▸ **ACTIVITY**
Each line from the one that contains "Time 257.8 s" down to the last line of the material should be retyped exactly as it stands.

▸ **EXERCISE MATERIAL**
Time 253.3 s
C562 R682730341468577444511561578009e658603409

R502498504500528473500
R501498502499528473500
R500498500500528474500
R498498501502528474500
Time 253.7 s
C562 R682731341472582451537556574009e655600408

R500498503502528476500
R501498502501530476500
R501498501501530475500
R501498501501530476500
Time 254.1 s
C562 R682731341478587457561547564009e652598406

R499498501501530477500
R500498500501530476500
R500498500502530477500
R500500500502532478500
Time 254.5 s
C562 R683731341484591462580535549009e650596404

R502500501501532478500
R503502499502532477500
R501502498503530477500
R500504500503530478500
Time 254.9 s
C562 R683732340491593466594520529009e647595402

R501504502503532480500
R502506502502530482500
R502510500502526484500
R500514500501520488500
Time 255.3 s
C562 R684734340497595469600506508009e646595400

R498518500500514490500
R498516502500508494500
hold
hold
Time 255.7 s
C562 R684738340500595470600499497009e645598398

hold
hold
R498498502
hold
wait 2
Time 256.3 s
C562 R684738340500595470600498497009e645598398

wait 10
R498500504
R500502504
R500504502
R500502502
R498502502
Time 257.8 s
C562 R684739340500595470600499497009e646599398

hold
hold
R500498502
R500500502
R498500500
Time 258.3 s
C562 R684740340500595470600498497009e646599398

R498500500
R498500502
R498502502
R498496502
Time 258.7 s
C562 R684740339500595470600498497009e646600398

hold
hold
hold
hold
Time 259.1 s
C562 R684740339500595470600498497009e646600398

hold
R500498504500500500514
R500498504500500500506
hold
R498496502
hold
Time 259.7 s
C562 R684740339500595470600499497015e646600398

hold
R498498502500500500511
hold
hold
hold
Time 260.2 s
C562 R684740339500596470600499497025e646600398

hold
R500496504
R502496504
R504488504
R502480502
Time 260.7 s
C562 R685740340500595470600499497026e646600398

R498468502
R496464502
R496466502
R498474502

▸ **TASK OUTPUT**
Time 257.8 s
C562 R684739340500595470600499497009e646599398

hold
hold
R500498502
R500500502
R498500500
Time 258.3 s
C562 R684740340500595470600498497009e646599398

R498500500
R498500502
R498502502
R498496502
Time 258.7 s
C562 R684740339500595470600498497009e646600398

hold
hold
hold
hold
Time 259.1 s
C562 R684740339500595470600498497009e646600398

hold
R500498504500500500514
R500498504500500500506
hold
R498496502
hold
Time 259.7 s
C562 R684740339500595470600499497015e646600398

hold
R498498502500500500511
hold
hold
hold
Time 260.2 s
C562 R684740339500596470600499497025e646600398

hold
R500496504
R502496504
R504488504
R502480502
Time 260.7 s
C562 R685740340500595470600499497026e646600398

R498468502
R496464502
R496466502
R498474502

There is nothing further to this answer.